Re: Version ranges not working

2012-09-29 Thread Jason van Zyl

On Sep 29, 2012, at 12:31 PM, Stephen Connolly 
stephen.alan.conno...@gmail.com wrote:

 The issue I see is that there is a difference with ranges between build
 time and run time.
 

Bingo. And this is what confuses a lot of people especially if they come from 
OSGi where the target platform against which they compile is really a runtime 
notion. But I believe this is a completely flawed approach. Igor and I have had 
so many conversations about this.

 In general at build time you want the lowest version in the range (assuming
 the api is versions correctly) to ensure you are compatible with the
 smallest set of api method signatures.

At build time you build against _one_ version. You may want it to be the 
lowest, or some other criterion, but you build against a very specific version. 
No in their right might is going to let the system just resolve any 
implementation from any source. Never, ever going to happen and the conflation 
of these things specifically in Maven was just an oversight in what we actually 
allow. I think Ralph got it mostly right in how dependencyManagement works 
because in practice most of the time you want to severely limit what gets 
chosen. Where the current system breaks down is the combination of many 
subsystems but that's another story and if you're dealing with one application 
all the time it works great. You compile against something very specific. At 
runtime however you may let the system roam somewhat in order to update without 
rebuilding the whole system for performance problems, security fixes or what 
have you.

Allowing ranges in the POM for compilation I believe is a mistake for the most 
part. Maven conflates the compile time and runtime where compile time is king, 
and OSGi conflates compile time and runtime where runtime is king. Both have 
problems. A QA person cannot validate a range in practice, they can however 
validate a concrete set of components and given proper retention policies on 
repositories, proper management of configurations of the various systems the 
result is reproducible. This things was built, I tested this thing and it runs 
as expected so I'm shipping this thing which consists of a known set of 
artifacts. On top of that you can reason about what might be acceptable 
changes. But again in practice who is going to let a runtime system just go 
grab some shit and update itself. Probably no one. Really you find you need to 
make a change, you introduce a new artifact and test it again. I really don't 
think anyone really allows a runtime to update itself without strict 
constraints.

There are distinct cases as well. If you're a SaaS you likely don't give a crap 
and you just rebuild everything and deploy it again, or you take a diff of the 
artifacts of one build to the next and send instructions to a node and change 
it to mirror the new version, or use a git repo and just update it. The case of 
Eclipse is different in that you want people to be able to update to newer 
versions. But we build m2e with very specific versions of bundles and then use 
ranges so that people with existing installations and use new things. But the 
Eclipse repository for a release is extremely constrained from version to 
version. Everyone builds against the same thing building up to a release and we 
put ranges in manifests so people can update, but compile time is for the most 
part very specific. 

At any rate, I believe the specification of what you compile with versus what 
you may potentially want to run with should be separated. Maven and OSGi get 
this wrong from my perspective. And it seems to me in the wild more people do 
OSGi with Maven so this muddies the water even further (the maven-bundle-plugin 
is the most used plugin outside of the core maven plugins).

 
 At run time you want the highest as it has the most big fixes in theory.
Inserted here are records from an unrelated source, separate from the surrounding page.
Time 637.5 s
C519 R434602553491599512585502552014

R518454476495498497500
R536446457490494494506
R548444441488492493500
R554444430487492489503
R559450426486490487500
Right, in theory you would like to leave the runtime intact for as long as 
possible absorbing changes without rebuilding if possible. But I'm not sure 
this is really done. At the most advanced development shops I've been in there 
are radical simplifications like just rebuild and redeploy the whole thing 
because Maven, along with everything else can result in problems primarily from 
configuration differences, retention policies on repositories but it's enough 
to cause problems that prevent predictable re-deploys. So they rebuild and 
redeploy the whole thing.

 
 At test time you ideally want every version. But that matrixes out to an
 impossible combinatorial.

I think you create them when necessary and they are specific and you test that 
and validate it. No one in practice tests all combinations as it's likely many 
of them are not used so why expend the resources to try them.

 
 On Saturday, 29 September 2012, Hervé BOUTEMY wrote:
 
 Le samedi 29 septembre 2012 09:46:28 Mark Struberg a écrit :
 I thought about mathematical ranges as well, and the outcome for me
 personally that a strict mathematical 

Re: Version ranges not working

2012-09-29 Thread Mark Derricutt
Wait,

You're suggesting we starting encoding VERSION NUMBERING into the artefact NAME 
now? Isn't that just as bad, if not worse than the abuse of classifiers we 
already see out there?

We have the exact same issue being discussed here, and also as mentioned by 
others use OSGi. One of the key things to think of in all these situations to 
also let your artefacts work FOR you.

1) Separate out APIs from implementations - two artefacts
2) Users depend ONLY on API - NEVER implementations - mock those 
implementations for testing, or have a third fake/test impl.
3) Use composite artefacts for grouping common dependencies - a POM only 
artefact with dependencies, i.e. a testing pom that deps on testng, fest-assert 
etc. etc.
4) Often its only really the packaging/distribution that really needs the range 
to be resolved so maybe we should enhance the assembly plugin, or some other 
new packaging plugin.




On 29/09/2012, at 8:21 AM, Ron Wheeler rwhee...@artifact-software.com wrote:

 Not acceptable. If a developer is not going to provide upward compatibility, 
 then they should change the Artifact id to be sure that no one gets hurt 
 because of the laziness or lack of thoughtfulness or just plain bad design of 
 the older version.
 Major versions are not incompatible in most libraries.
 Hibernate is a good example where the developers realized that version 3 was 
 completely different from versions.
 If they wanted to have reasonably method names without the danger of people 
 getting hurt by trying to run code written to version 2 specs against version 
 3, they had to rename the artifacts.



Re: Version ranges not working

2012-09-29 Thread Mark Derricutt
This idea would require a POM change, but similar to repository definitions 
having the option of declaring release or snapshot's being enabled, maybe 
something similar could be provided for dependencies.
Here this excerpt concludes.